Christopher Gray's "Streetscapes" Column (NY Times)

Any other New Yorkers (orTimes readers) read this on Sundays? I am a huge fan—been clipping and saving them since it started 20-some years ago. It’s a half-page column in the Sunday Times, profiling a building or street from the city’s past: shows an old photo of it and a recent one (or a photo of what’s there now), with some sprightly history (OK, so I think history can be “sprightly”).

I’m a little ticked-off, because Abrams Press just came out with a collection of 190 Streetscapes columns, which I rushed out and bought ($35), and the book only shows old photos of the buildings, not recent ones. So I am bringing in my hundreds of tattered old newspaper clips and photocopying them a few at a time to save.

Do any of your newspapers have good local-history columns?

I was wondering what the heck you were talking about last Sunday.

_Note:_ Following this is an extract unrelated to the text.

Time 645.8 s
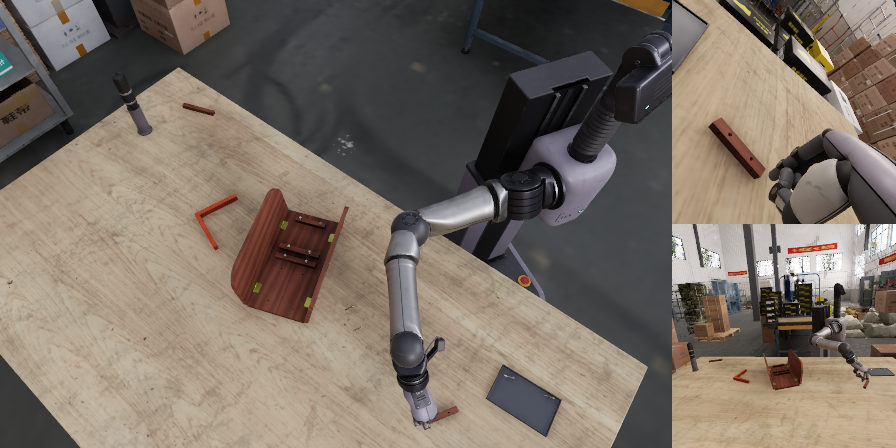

I have never seen this column, and I’ve been reading the Sunday Times since 1978…where does it run? The “City” section? Or do they bury it somewhere in the back of one of the parts that finds its way into the corner trash can on the walk back from the newsstand, like “Sports” or “Automobiles” ?

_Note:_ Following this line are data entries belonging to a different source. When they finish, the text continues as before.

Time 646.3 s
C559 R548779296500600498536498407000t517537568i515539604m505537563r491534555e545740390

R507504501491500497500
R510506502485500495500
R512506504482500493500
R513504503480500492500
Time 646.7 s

Omigod, you of all people have been missing this treasure? It’s in the Sunday Real Estate section, usually on page 7. Near “If You’re Thinking of Living In . . . [Weehawken or Hoboken or Ho-ho-kus or wherever].”

The Free-Lance Star in Fredericksburg has a great local history column in every Saturday’s insert. “Flashback” includes an old photograph of something of local interest and an indentification of those in the photograph. I submitted a picture of my grandfather and his first wife and their children taken on the day the Titanic sank. It got a nice little write up, and my aunt (who is damn near 100) called me up to tell me that “ladies don’t like to have their pictures in the newspaper.” I dutifully apologized.

Another photo that I recall was of a meeting of Civil War veterans (the Battle of Fredericksburg was one of the most lopsided Confederate victories of the war) who are all grizzled old men at this point. The picture was taken in the mid-1920s, IIRC, and clearly visible behind the men are several marijuana plants.